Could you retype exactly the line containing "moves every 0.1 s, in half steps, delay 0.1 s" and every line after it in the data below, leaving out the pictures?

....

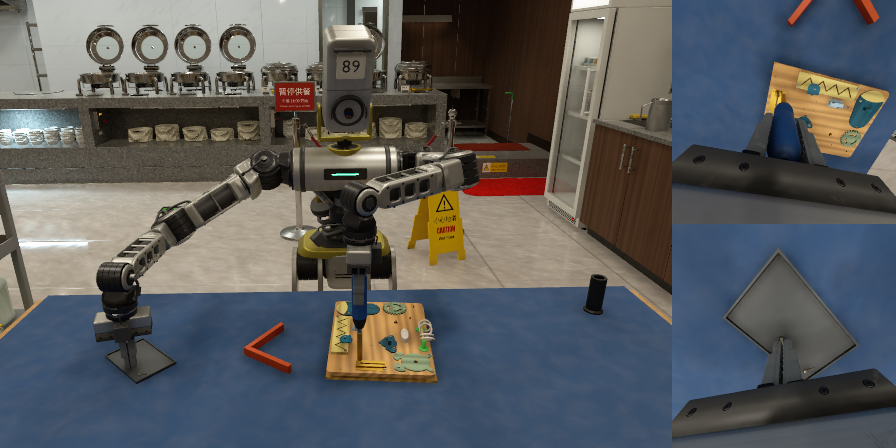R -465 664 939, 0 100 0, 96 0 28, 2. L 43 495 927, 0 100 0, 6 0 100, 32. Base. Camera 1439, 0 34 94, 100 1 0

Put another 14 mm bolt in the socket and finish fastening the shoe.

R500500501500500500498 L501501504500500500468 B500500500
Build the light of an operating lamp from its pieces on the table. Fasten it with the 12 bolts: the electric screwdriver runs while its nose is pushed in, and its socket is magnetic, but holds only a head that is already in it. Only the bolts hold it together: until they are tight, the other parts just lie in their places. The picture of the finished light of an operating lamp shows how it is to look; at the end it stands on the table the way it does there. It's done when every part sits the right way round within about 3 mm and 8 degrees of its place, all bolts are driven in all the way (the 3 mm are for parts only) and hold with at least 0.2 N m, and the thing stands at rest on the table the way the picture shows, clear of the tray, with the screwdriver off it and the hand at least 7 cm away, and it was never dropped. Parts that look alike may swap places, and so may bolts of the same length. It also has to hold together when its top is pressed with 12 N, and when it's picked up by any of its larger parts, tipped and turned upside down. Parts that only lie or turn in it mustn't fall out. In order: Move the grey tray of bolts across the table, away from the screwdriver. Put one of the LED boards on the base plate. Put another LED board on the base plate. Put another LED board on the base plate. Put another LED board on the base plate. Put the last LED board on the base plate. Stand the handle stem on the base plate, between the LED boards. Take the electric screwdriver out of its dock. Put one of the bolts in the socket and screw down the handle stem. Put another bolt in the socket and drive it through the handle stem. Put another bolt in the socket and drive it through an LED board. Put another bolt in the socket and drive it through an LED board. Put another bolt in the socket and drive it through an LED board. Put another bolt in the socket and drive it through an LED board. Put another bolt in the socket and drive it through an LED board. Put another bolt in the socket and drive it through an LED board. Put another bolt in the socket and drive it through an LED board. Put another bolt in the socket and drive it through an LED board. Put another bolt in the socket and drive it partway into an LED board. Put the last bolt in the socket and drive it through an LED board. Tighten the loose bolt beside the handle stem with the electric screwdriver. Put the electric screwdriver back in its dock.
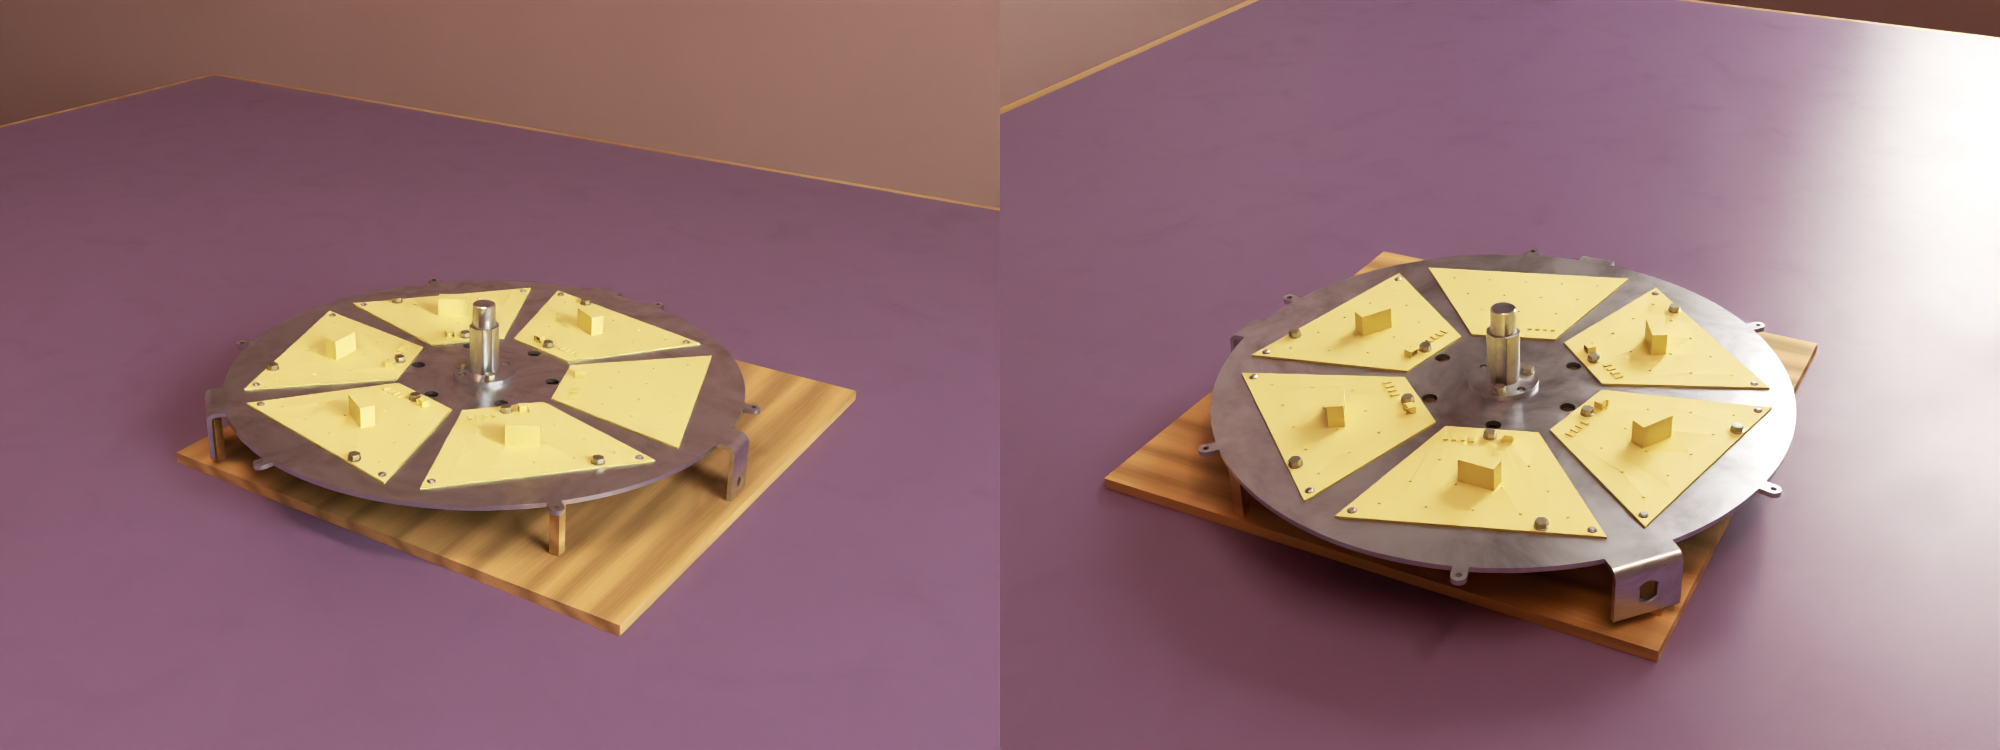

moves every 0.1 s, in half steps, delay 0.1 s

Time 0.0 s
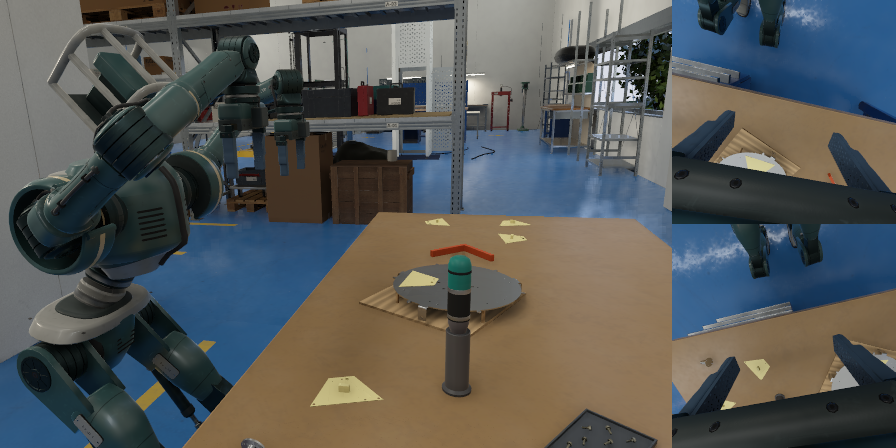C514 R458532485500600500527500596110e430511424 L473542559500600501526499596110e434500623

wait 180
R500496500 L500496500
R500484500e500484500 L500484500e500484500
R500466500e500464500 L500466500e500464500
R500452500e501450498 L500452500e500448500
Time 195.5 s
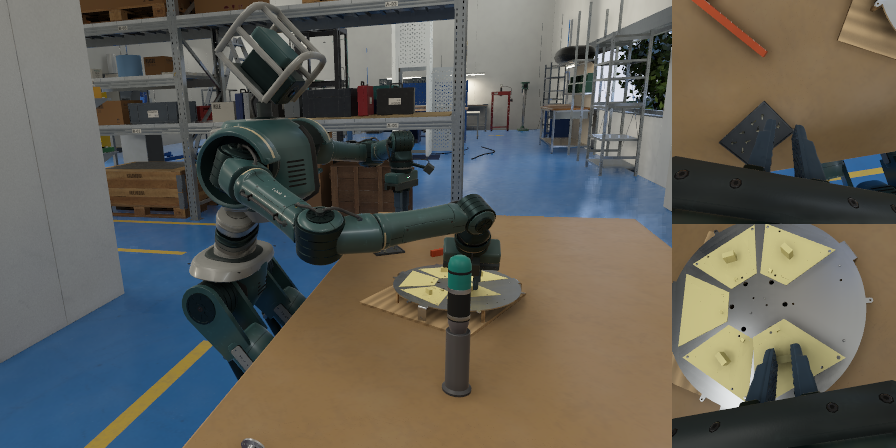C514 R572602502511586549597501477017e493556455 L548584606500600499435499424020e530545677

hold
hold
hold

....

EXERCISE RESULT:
moves every 0.1 s, in half steps, delay 0.1 s

Time 0.0 s
C514 R458532485500600500527500596110e430511424 L473542559500600501526499596110e434500623

wait 180
R500496500 L500496500
R500484500e500484500 L500484500e500484500
R500466500e500464500 L500466500e500464500
R500452500e501450498 L500452500e500448500
Time 195.5 s
C514 R572602502511586549597501477017e493556455 L548584606500600499435499424020e530545677

hold
hold
hold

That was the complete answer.